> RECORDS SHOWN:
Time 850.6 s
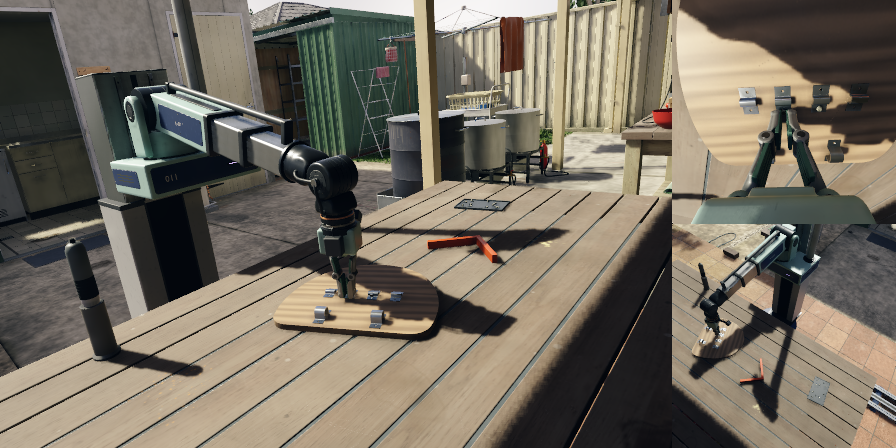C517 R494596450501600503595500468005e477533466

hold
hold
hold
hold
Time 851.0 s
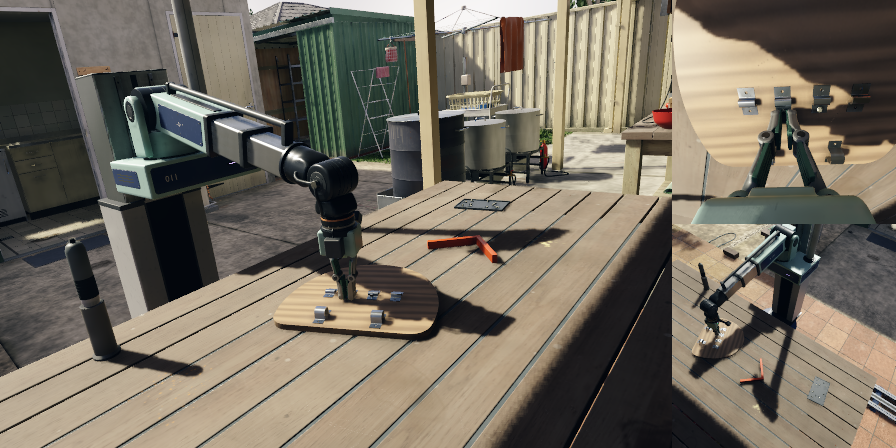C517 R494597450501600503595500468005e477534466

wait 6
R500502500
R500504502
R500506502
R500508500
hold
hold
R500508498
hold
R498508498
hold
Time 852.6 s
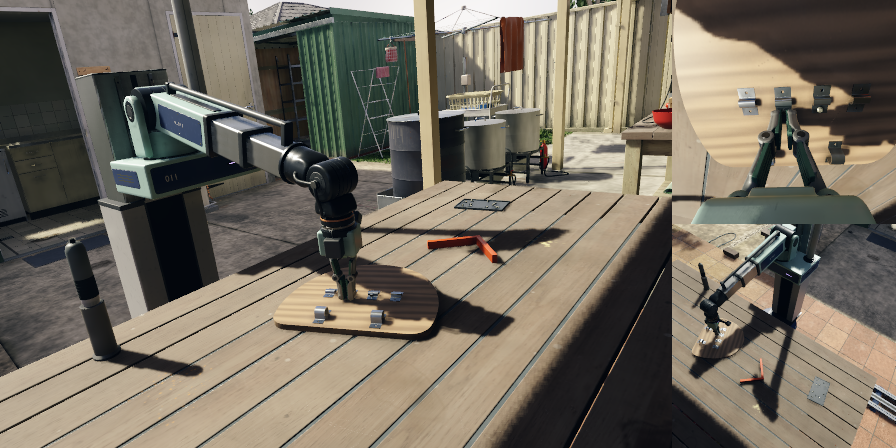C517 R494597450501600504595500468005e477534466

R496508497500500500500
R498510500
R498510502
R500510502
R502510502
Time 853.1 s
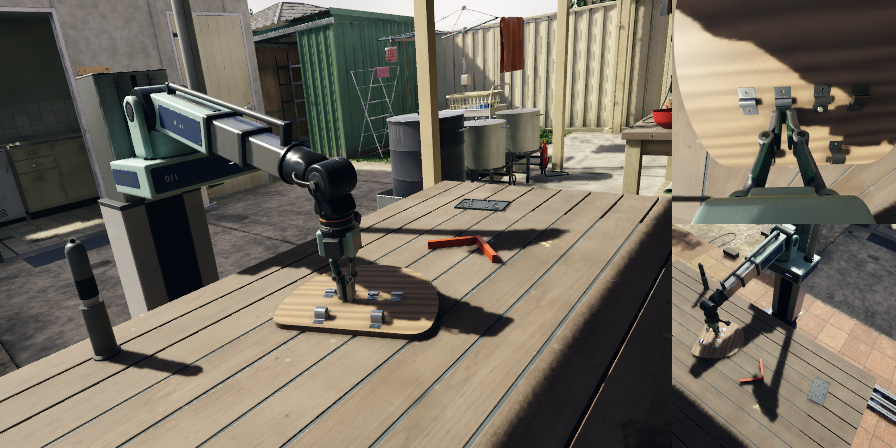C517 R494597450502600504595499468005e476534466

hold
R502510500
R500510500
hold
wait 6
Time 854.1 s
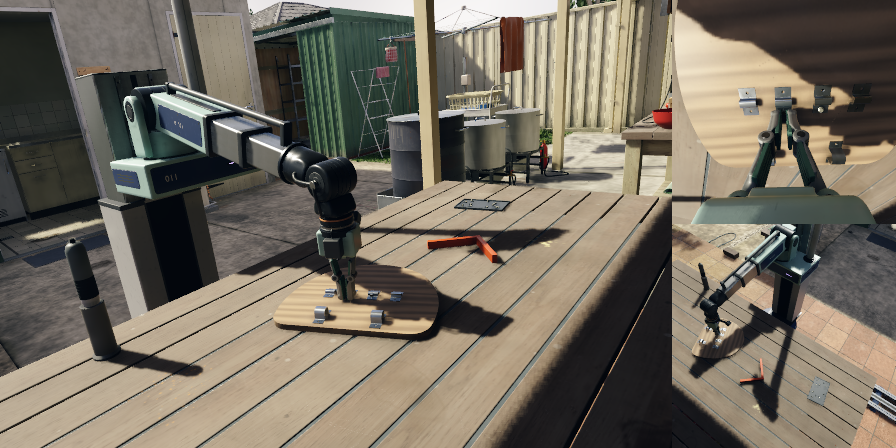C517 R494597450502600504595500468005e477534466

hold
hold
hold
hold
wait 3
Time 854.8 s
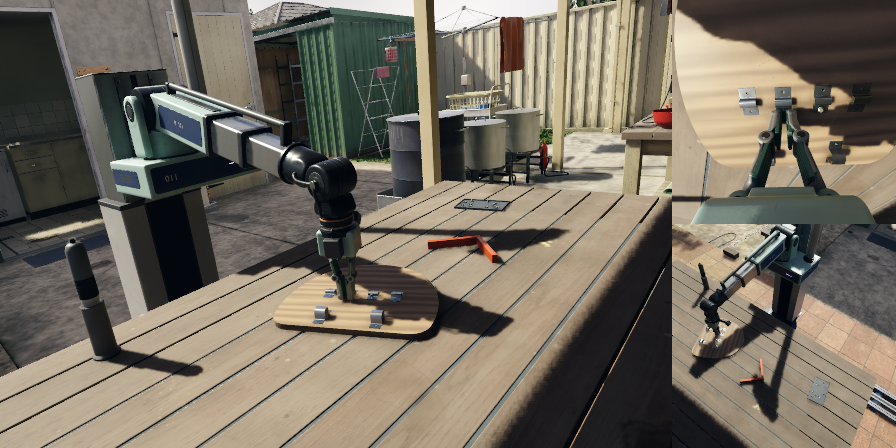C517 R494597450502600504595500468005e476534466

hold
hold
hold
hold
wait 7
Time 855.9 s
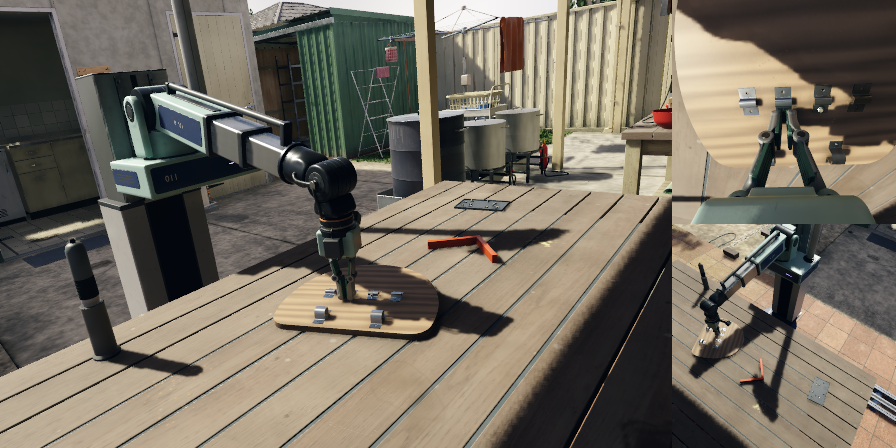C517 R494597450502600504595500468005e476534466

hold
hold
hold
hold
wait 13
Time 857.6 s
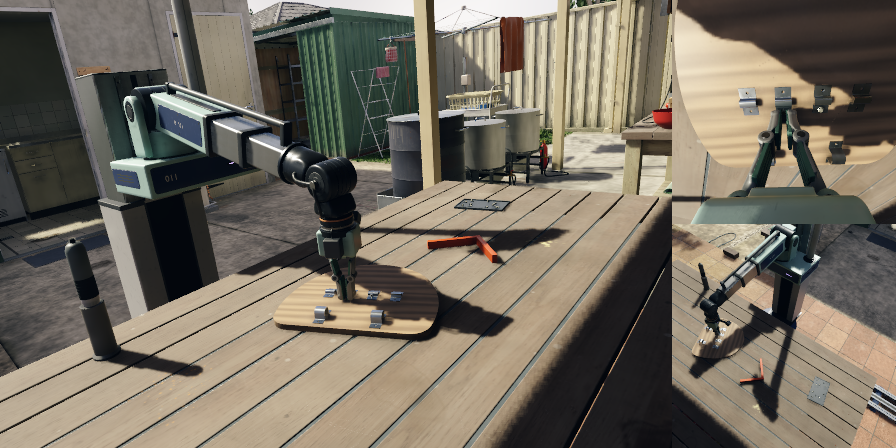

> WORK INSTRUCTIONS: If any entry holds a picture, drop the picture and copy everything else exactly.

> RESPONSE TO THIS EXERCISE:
Time 850.6 s
C517 R494596450501600503595500468005e477533466

hold
hold
hold
hold
Time 851.0 s
C517 R494597450501600503595500468005e477534466

wait 6
R500502500
R500504502
R500506502
R500508500
hold
hold
R500508498
hold
R498508498
hold
Time 852.6 s
C517 R494597450501600504595500468005e477534466

R496508497500500500500
R498510500
R498510502
R500510502
R502510502
Time 853.1 s
C517 R494597450502600504595499468005e476534466

hold
R502510500
R500510500
hold
wait 6
Time 854.1 s
C517 R494597450502600504595500468005e477534466

hold
hold
hold
hold
wait 3
Time 854.8 s
C517 R494597450502600504595500468005e476534466

hold
hold
hold
hold
wait 7
Time 855.9 s
C517 R494597450502600504595500468005e476534466

hold
hold
hold
hold
wait 13
Time 857.6 s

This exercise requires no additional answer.